All my atheist friends and family members believe in “love.” But what is love? Here’s a question:

If humans have no soul, and are merely evolutionary advanced animals, is ‘love’ anything more than instinct or hormones?

In a letter to his ten-year-old daughter, atheist Richard Dawkins explained the importance of evidence in science and in life:

"People sometimes say that you must believe in feelings deep inside, otherwise you’d never be confident of things like ‘My wife loves me’. But this is a bad argument. There can be plenty of evidence that somebody loves you. All through the day when you are with somebody who loves you, you see and hear lots of little tidbits of evidence, and they all add up. It isn’t purely inside feeling, like the feeling that priests call revelation. There are outside things to back up the inside feeling: looks in the eye, tender notes in the voice, little favors and kindnesses; this is all real evidence."
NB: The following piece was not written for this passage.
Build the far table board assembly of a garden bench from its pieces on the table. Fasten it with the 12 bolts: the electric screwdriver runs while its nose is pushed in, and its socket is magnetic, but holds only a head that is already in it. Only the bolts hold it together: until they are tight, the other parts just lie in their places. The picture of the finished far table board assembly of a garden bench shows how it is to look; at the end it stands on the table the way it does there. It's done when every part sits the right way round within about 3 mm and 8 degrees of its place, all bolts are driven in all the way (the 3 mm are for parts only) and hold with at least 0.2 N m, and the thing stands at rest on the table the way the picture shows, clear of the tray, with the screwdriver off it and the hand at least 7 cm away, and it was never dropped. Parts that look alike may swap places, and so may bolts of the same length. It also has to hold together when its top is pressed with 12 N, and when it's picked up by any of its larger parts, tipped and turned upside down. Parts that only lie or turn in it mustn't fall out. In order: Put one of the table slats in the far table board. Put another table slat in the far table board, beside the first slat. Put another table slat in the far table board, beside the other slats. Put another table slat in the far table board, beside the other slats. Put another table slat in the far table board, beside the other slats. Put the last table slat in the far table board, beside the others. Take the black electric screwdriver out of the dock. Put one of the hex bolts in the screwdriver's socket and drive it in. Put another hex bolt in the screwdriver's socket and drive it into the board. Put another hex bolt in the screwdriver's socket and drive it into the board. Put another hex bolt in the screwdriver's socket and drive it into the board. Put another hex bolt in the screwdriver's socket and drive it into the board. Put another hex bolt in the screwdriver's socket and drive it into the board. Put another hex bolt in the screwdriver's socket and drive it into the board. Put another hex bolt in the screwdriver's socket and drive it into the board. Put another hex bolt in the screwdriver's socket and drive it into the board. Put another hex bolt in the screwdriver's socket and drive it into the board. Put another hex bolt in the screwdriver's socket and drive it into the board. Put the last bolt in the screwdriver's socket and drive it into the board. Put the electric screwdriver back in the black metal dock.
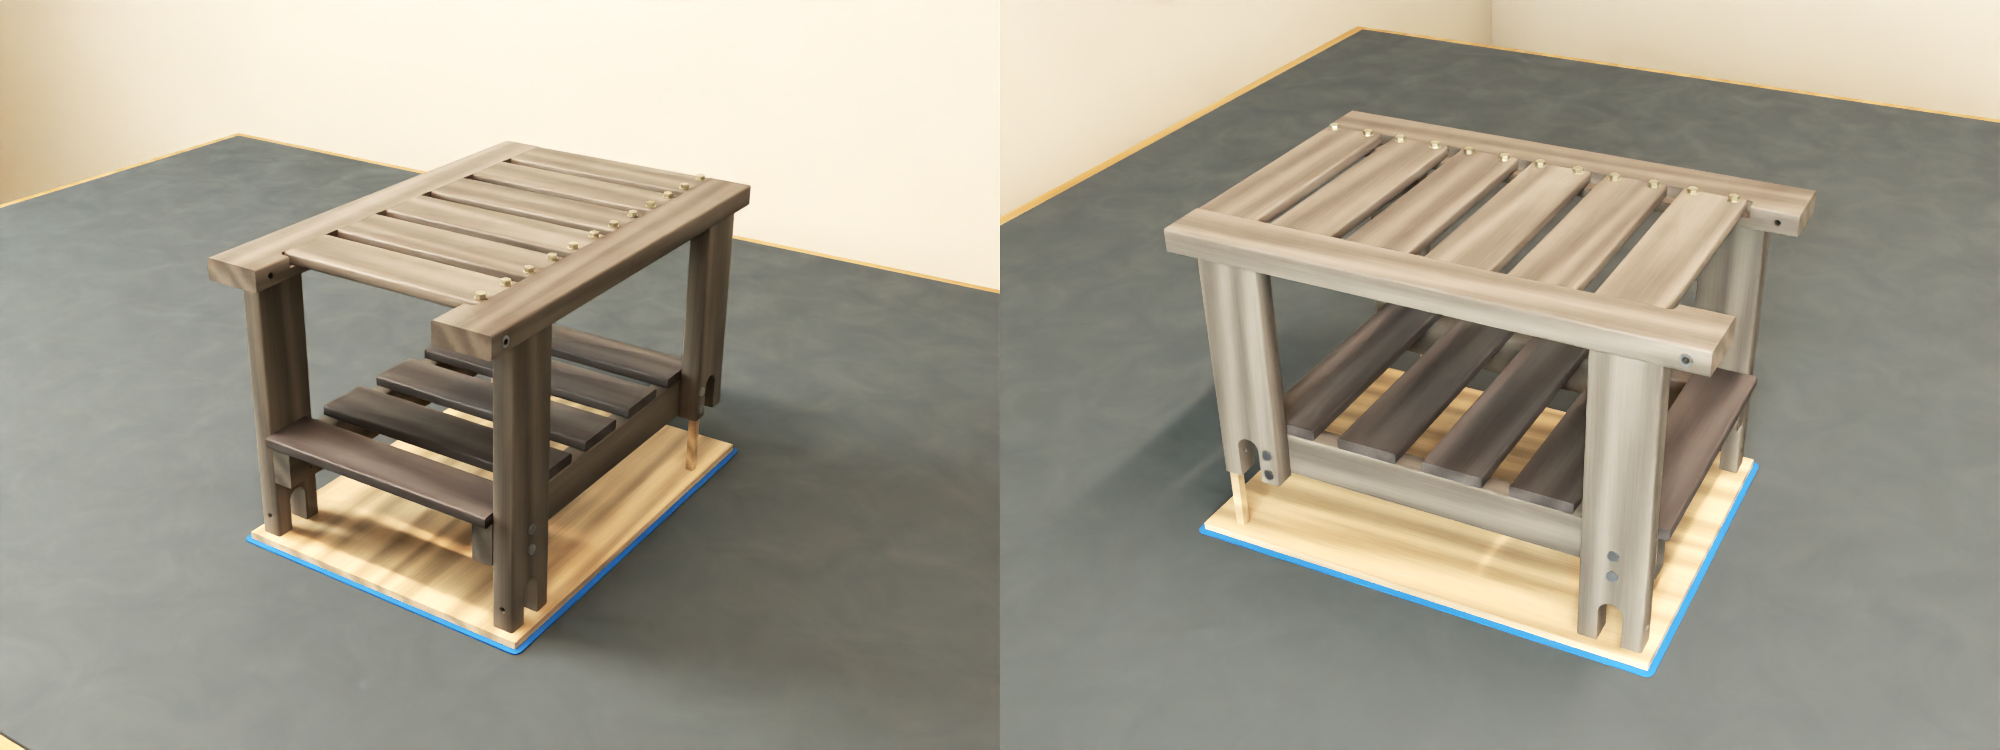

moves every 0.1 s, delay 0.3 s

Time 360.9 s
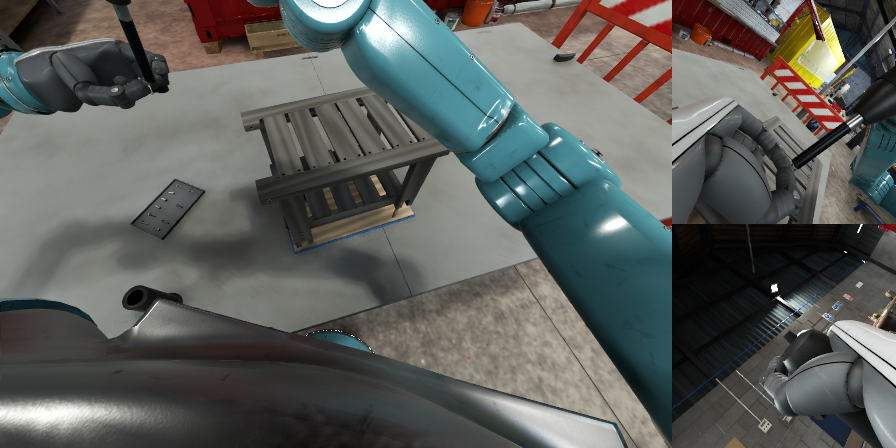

What he is saying sure does sound like what “priests” talk about. But if love is not exclusively religious, then what is it? Let's explore the two most basic forms of love: love of a parent for a child and the nuptial love between husband and wife.

When mommy says to her one year old, “I love you,” the atheist says she is not expressing anything metaphysical or spiritual. In fact, says the atheist, the mother is verbalizing the instinct to preserve her species, just as a mommy zebra protects and fosters the growth of the baby zebra. That’s it. Nothing more. It is instinct combined with verbal tags. When a parent “loves” her child, she is just adding a verbal cue to an advanced evolutionary instinct to carry on the species.

The same empirical reality is true between two lovers. For the atheist, nothing sacramental, metaphysical, or spiritual is happening in a loving relationship. The two don’t “become one flesh” as we say in Biblical and matrimonial language any more than a rooster and a hen “become one flesh.”

When a man says, “I love you,” to his wife, he is simply expressing something about his hormonal levels toward her as a mate. What he is really saying is, “My hormones surge for you,” not “You are my soul mate,” because the atheist doesn’t believe in souls or metaphysical connections between humans.

Incidentally, a man’s hormones might start surging for another woman (or several women) at some point. The same man might also be ready to say, “I love you,” to these new women, too.

This position, if true, would produce the most dreadful Valentines cards, such as:

“Would you be my Valentine? I want to buy you dinner. My evolved breeding instincts respond well to you.”

“Your physical appearance sets off a hormonal response in me to mate with you.”

If there is no soul, then there is only the bubbling of the brain. There is only the response to stimuli and hormones. Yet Catholics root love in the soul. The problem for atheists, of course, is that the soul is a metaphysical reality that assumes the existence of God, or at least the supernatural.

When I love a friend, as a Christian, I mean, “I love you, body and soul.” But for an atheist, friendship is an evolved behavior related to living in a pack or herd or tribe. At root it has to do with self-protection and food acquisition.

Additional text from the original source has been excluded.